The test procedure is based on comparing a measure of the difference in variation among the sample means, i.e., the variation between x_i’s, to a measure of variation within each sample.

Definition 5.1 The mean square for treatments is \mathsf{MSTr} = \frac{1}{k-1} \sum_{i=1}^k m_i (\overline{X}_i - \overline{X})^2\,, and the mean square error is \mathsf{MSE} = \frac{1}{m-k} \sum_{i=1}^k (m_i - 1) S_i^2 \,. The \mathsf{MSTr} and \mathsf{MSE} are statistics that measure the variation among sample means and the variation within samples. We will also use \mathsf{MSTr} and \mathsf{MSE} to denote the calculated values of these statistics.

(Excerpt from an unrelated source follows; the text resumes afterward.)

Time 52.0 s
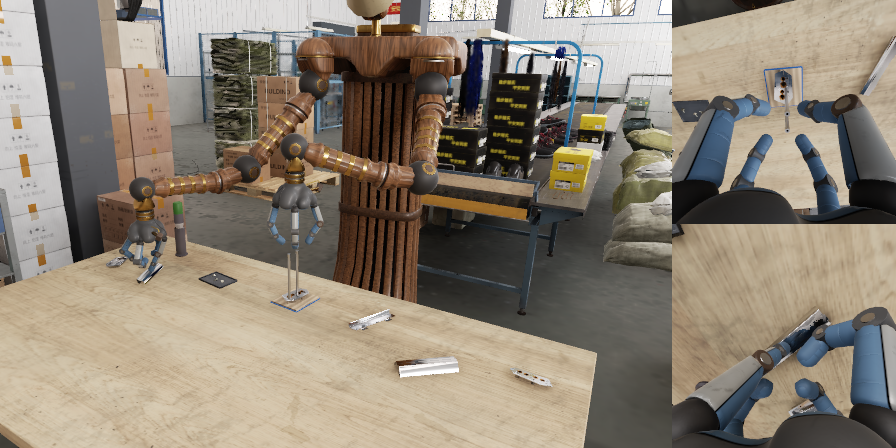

Proposition 5.1 The test statistic F = \frac{\mathsf{MSTr}}{\mathsf{MSE}} is the appropriate test statistic for the single-factor ANOVA problem involving k populations (or treatments) with a random sample of size m_1, \dots, m_k from each. When H_0 is true, F \sim \mathsf{F}(\nu_1 = k-1, \nu_2 = m - k)\,. In the present context, a large test statistic value is more contradictory to H_0 than a smaller value. Therefore the test is upper-tailed, i.e., consider the area F_\alpha to the right of the critical value F_{\alpha, \nu_1, \nu_2}. We reject H_0 if the value of the test statistic F > F_\alpha.

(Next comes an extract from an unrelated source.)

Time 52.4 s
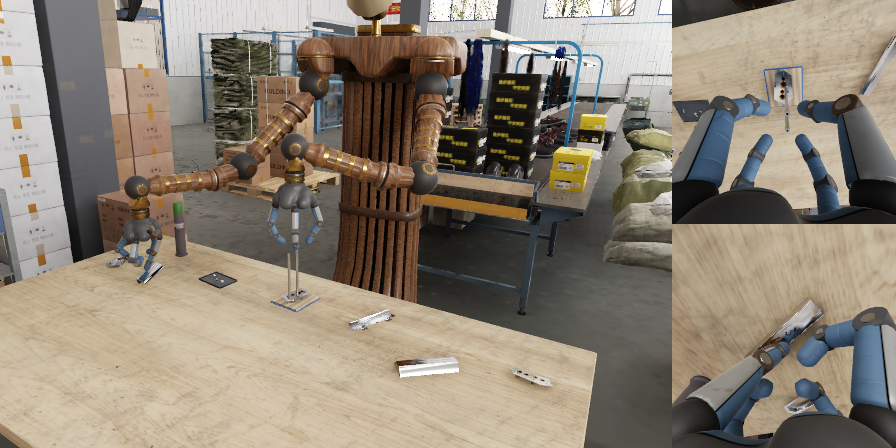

The Average Salary Data comprises average salaries reported by 20 local councils across the four nations of the United Kingdom (England, N Ireland, Scotland and Wales). The sample means and sample standard deviations are summarised in Table 5.1.

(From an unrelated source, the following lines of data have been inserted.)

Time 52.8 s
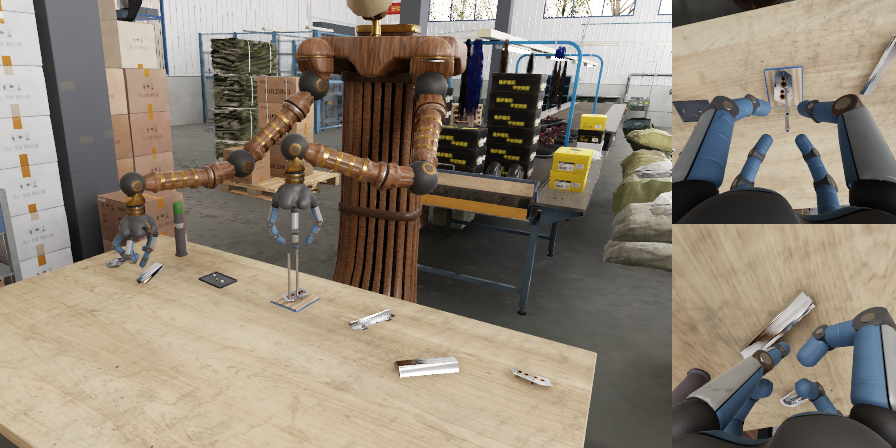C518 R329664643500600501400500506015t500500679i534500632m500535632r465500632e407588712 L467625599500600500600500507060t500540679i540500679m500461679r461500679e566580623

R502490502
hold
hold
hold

Table 5.1: Average Salary Data reported from 20 local councils.
Nation Average salaries ('000 £) Sample size Sample mean Sample sd
England 17, 12, 18, 13, 15, 12 6 14.5 2.588
N Ireland 11, 7, 9, 13 4 10.0 2.582
Scotland 15, 10, 13, 14, 13 5 13.0 1.871
Wales 10, 12, 8, 7, 9 5 9.2 1.924

Example 5.1 Consider the Average Salary Data reported in Note 5.1. Is the expected average salary in each nation the same at the 5\% level?

We begin by exploring the data through the generation and interpretation of some box plots. The box plots in Figure 5.1 indicate that there may be a difference in median average salary by nation.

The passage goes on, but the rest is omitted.